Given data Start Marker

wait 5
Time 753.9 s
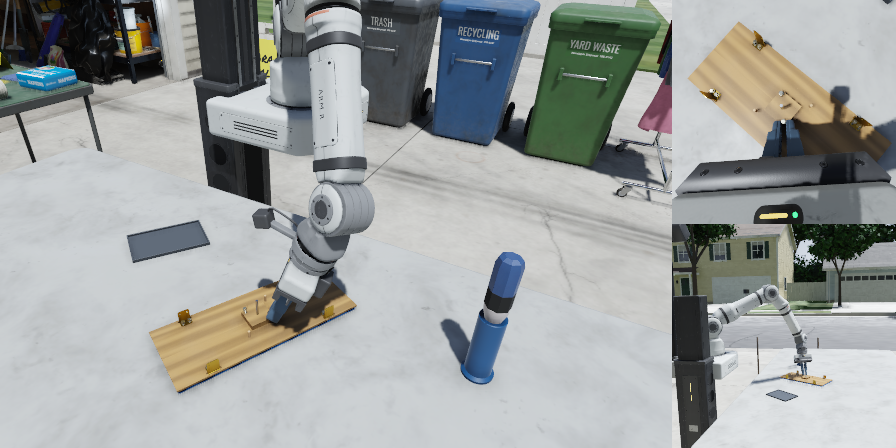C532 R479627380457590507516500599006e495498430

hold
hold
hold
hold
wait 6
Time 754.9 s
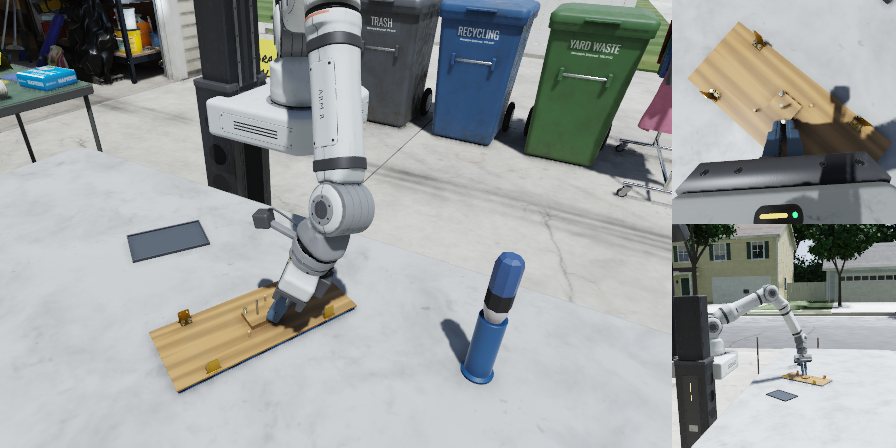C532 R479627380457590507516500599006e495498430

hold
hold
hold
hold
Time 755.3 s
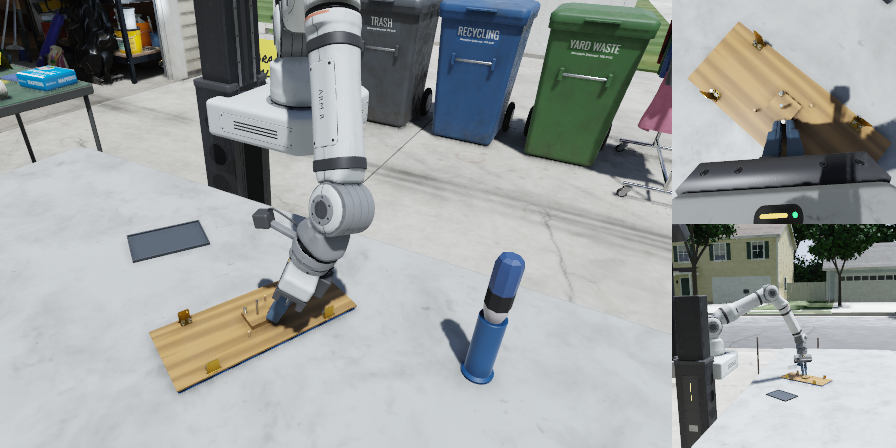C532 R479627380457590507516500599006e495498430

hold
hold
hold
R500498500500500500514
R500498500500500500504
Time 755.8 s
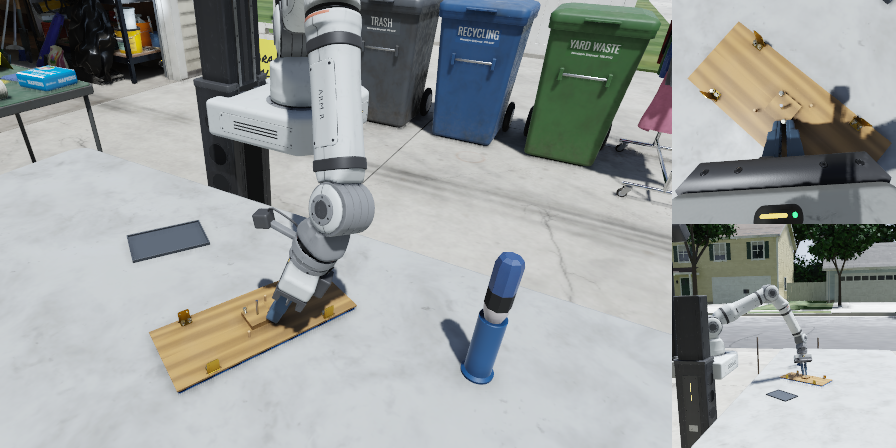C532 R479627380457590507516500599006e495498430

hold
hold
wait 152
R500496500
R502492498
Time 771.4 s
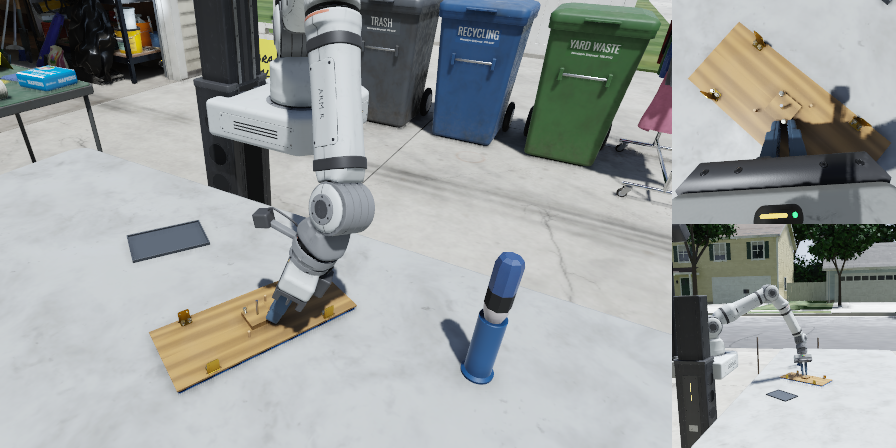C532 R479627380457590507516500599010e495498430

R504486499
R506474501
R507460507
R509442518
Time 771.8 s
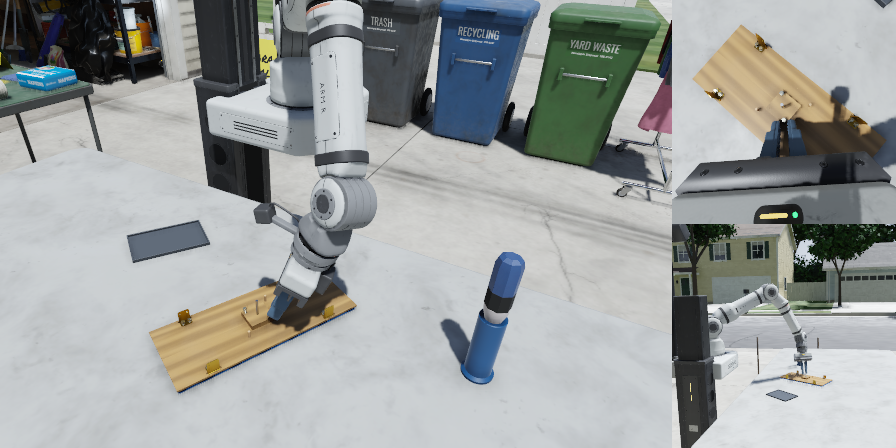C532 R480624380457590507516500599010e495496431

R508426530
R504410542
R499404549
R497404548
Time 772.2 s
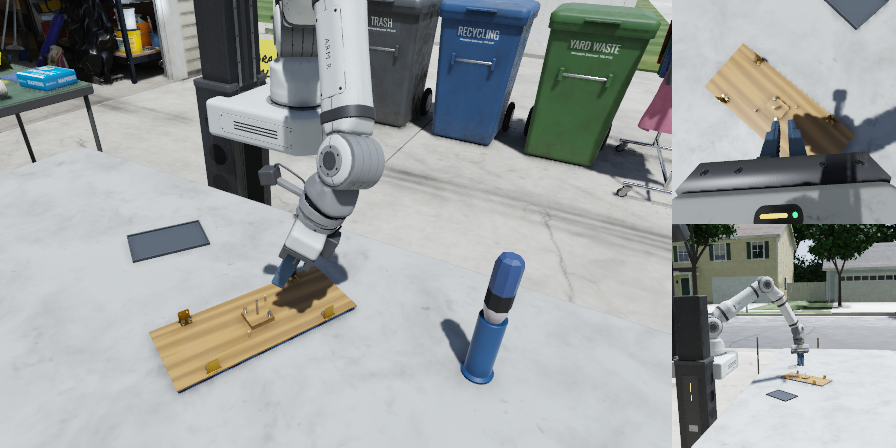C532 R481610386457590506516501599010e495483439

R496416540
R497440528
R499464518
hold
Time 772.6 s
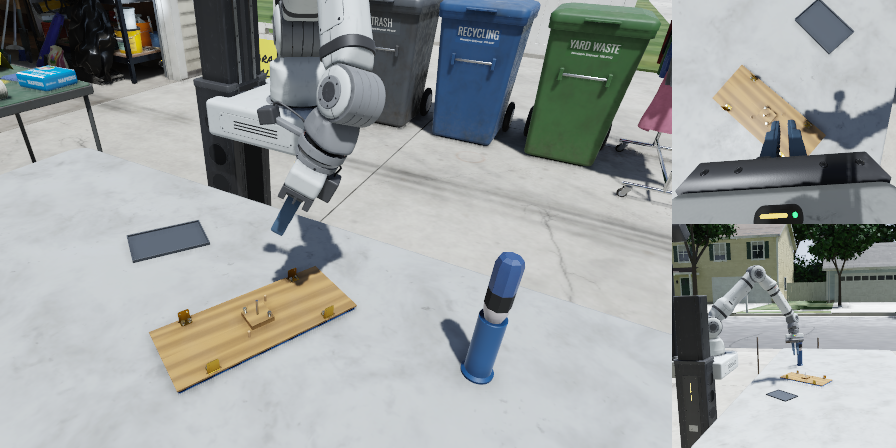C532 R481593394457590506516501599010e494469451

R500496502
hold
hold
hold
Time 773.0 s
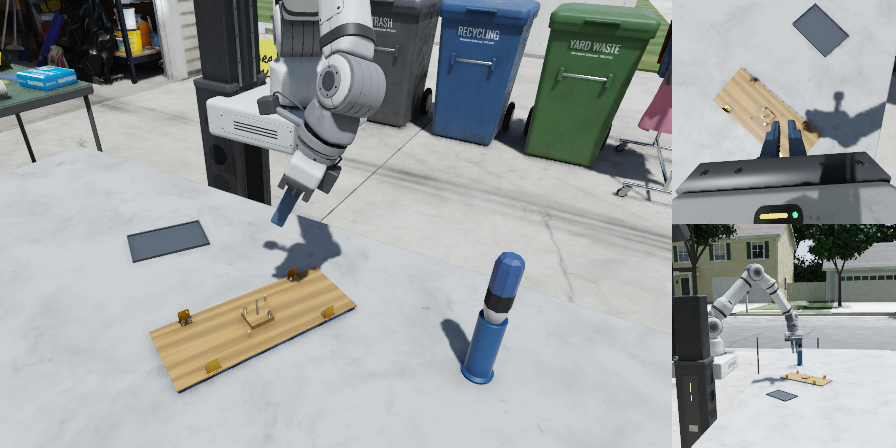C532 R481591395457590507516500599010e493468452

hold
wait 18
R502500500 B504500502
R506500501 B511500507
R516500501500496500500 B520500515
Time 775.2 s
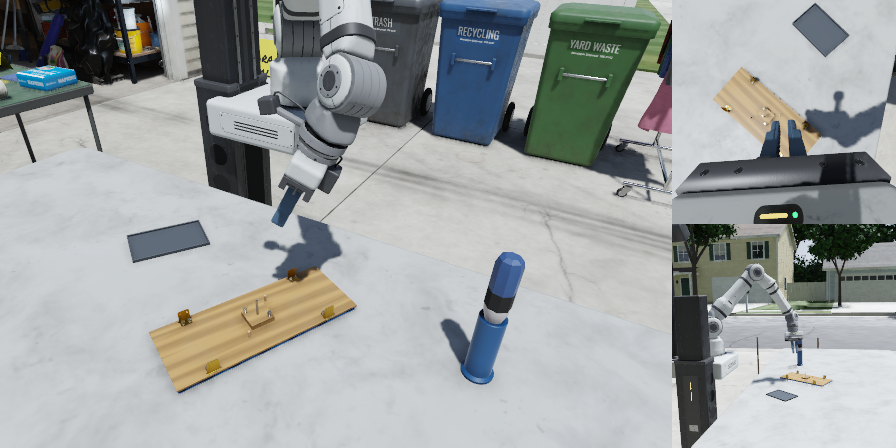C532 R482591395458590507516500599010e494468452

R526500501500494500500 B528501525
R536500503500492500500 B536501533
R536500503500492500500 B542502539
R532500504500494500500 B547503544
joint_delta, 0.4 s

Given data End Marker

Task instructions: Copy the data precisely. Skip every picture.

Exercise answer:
wait 5
Time 753.9 s
C532 R479627380457590507516500599006e495498430

hold
hold
hold
hold
wait 6
Time 754.9 s
C532 R479627380457590507516500599006e495498430

hold
hold
hold
hold
Time 755.3 s
C532 R479627380457590507516500599006e495498430

hold
hold
hold
R500498500500500500514
R500498500500500500504
Time 755.8 s
C532 R479627380457590507516500599006e495498430

hold
hold
wait 152
R500496500
R502492498
Time 771.4 s
C532 R479627380457590507516500599010e495498430

R504486499
R506474501
R507460507
R509442518
Time 771.8 s
C532 R480624380457590507516500599010e495496431

R508426530
R504410542
R499404549
R497404548
Time 772.2 s
C532 R481610386457590506516501599010e495483439

R496416540
R497440528
R499464518
hold
Time 772.6 s
C532 R481593394457590506516501599010e494469451

R500496502
hold
hold
hold
Time 773.0 s
C532 R481591395457590507516500599010e493468452

hold
wait 18
R502500500 B504500502
R506500501 B511500507
R516500501500496500500 B520500515
Time 775.2 s
C532 R482591395458590507516500599010e494468452

R526500501500494500500 B528501525
R536500503500492500500 B536501533
R536500503500492500500 B542502539
R532500504500494500500 B547503544
joint_delta, 0.4 s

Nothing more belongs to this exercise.